For the current year, AMRO anticipates a growth rate of 4.4 per cent for the ASEAN+3 region, slightly adjusted from the April 2024 forecast of 4.5 per cent. This growth is expected to be driven by strong employment conditions and stable prices, which will bolster domestic demand. Additionally, export growth is set to return to positive territory due to improving global demand.

The growth forecast for the ASEAN sub-region is expected to rise from 4.2 per cent in 2023 to 4.8 per cent this year. In contrast, the growth for the Plus-3 economies—comprising China, Hong Kong, Japan, and Korea—is projected to remain steady at 4.4 per cent, as per the quarterly update.

Looking ahead to 2025, AMRO predicts a slight easing in growth to 4.3 per cent, as regional economies converge to their trend growth rates.

“The overall balance of risks to the region’s outlook has improved since April,” said AMRO chief economist Hoe Ee Khor. “Real estate aside, China’s economy continues to grow robustly. Tourism has rebounded close to pre-pandemic levels for most economies in the region, and the global semiconductor recovery is broadening to benefit more economies and sectors in ASEAN+3.”

Inflation in the ASEAN+3 region, excluding Lao PDR and Myanmar, is forecast to moderate to 2.1 per cent in 2024, down from the previous forecast of 2.5 per cent.
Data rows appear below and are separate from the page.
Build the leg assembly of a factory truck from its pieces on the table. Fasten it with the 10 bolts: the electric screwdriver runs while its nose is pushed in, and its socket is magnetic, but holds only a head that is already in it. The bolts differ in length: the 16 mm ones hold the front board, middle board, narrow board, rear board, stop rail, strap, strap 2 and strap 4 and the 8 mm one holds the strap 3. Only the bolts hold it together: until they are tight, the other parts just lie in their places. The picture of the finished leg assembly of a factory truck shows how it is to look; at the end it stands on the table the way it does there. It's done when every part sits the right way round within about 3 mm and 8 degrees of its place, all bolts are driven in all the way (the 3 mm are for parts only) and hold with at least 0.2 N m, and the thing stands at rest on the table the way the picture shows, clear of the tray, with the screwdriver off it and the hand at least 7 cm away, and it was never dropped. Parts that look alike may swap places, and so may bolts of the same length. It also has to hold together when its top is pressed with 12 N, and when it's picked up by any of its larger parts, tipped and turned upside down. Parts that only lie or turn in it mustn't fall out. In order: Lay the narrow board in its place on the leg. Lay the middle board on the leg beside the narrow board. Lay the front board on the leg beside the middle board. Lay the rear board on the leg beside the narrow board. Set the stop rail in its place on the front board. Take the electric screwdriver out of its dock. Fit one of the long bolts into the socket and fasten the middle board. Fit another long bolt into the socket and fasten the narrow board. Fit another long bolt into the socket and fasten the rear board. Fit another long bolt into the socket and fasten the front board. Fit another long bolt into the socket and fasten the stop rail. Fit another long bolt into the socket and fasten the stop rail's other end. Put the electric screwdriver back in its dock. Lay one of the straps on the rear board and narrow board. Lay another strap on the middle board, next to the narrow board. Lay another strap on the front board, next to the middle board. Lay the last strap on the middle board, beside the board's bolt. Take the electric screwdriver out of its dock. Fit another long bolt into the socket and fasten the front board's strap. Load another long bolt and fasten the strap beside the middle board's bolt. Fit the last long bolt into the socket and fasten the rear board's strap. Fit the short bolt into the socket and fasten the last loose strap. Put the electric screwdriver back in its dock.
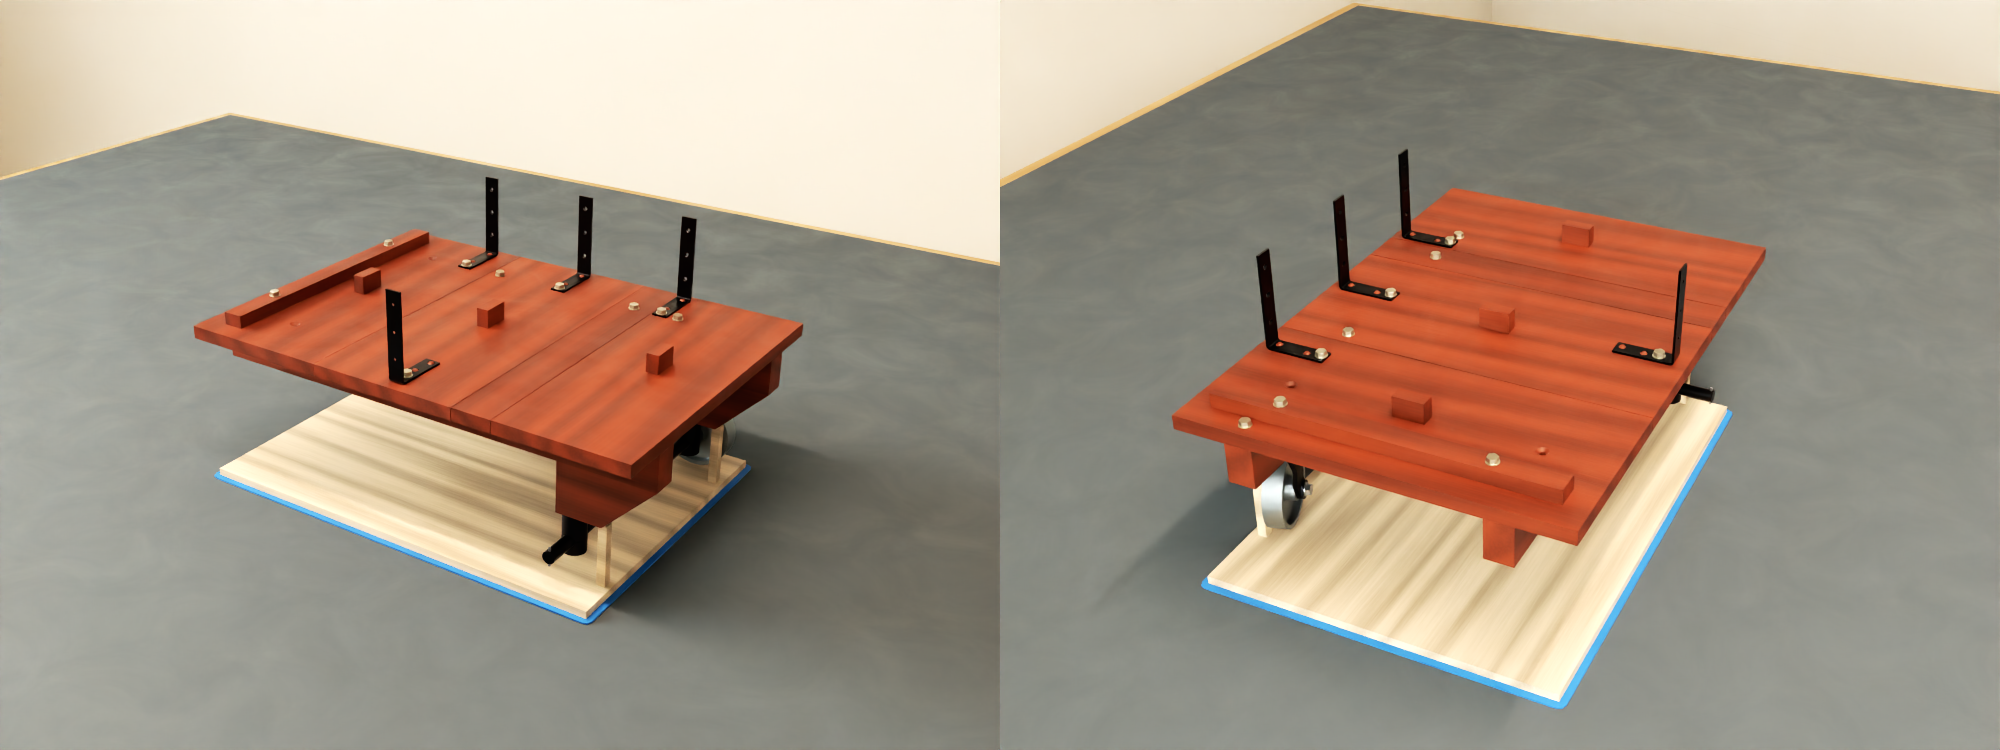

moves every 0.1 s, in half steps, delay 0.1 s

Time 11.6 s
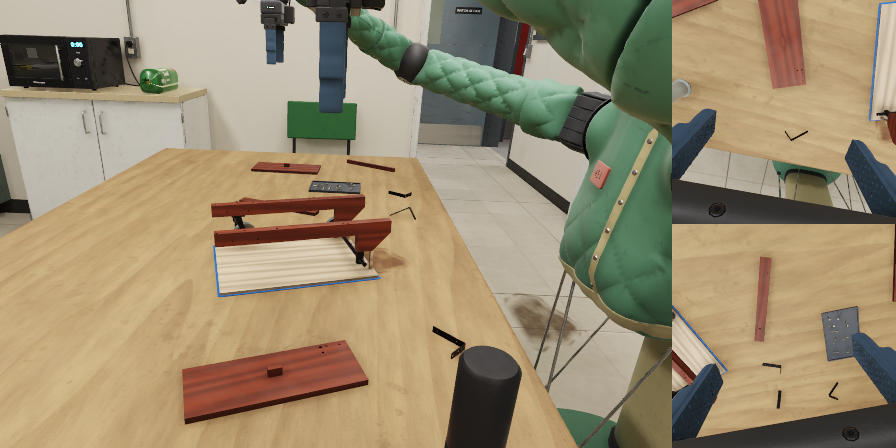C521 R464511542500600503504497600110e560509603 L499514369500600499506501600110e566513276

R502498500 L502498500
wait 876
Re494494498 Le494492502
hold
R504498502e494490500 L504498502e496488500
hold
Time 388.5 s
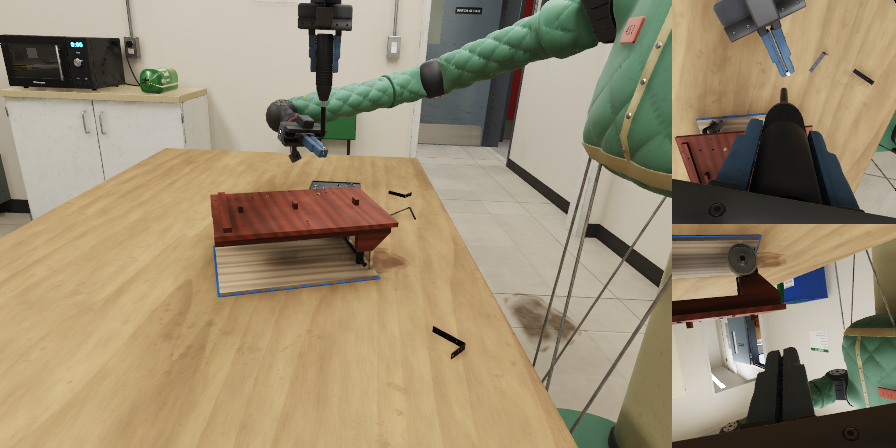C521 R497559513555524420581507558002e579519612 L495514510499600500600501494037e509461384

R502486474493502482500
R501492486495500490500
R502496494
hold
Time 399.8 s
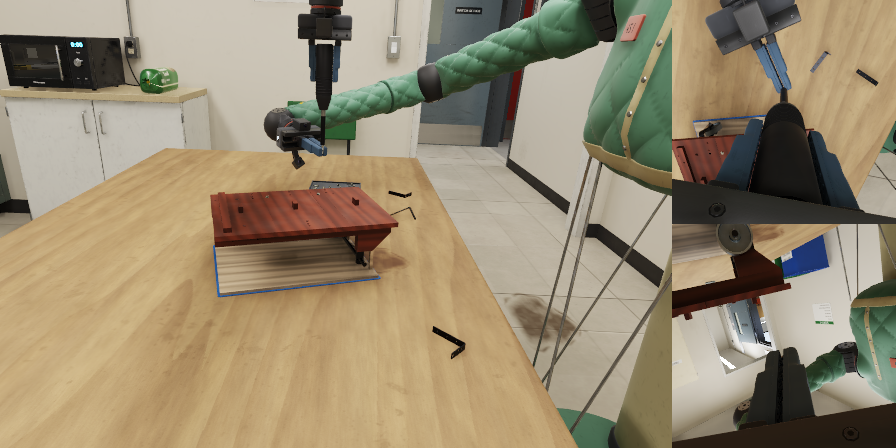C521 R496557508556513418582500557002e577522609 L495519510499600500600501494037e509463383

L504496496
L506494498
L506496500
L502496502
Despite this, downside risks to inflation persist, particularly if geopolitical tensions escalate and trigger increases in global commodity and shipping prices.

The report also highlights increased risks related to the US economy. Prolonged higher interest rate expectations in the US have put pressure on many of the region’s currencies. Additionally, the ASEAN+3 asset markets could experience heightened volatility leading up to the November US presidential election, especially if campaign dynamics exacerbate US-China trade tensions.

“The bad news is that the region’s outlook next year could be significantly affected by the outcome of the U.S. elections. The good news is, the region has weathered similar shocks before,” Khor said. “Our economies need to keep rebuilding policy space and pursue policies to enhance resilience to shocks.”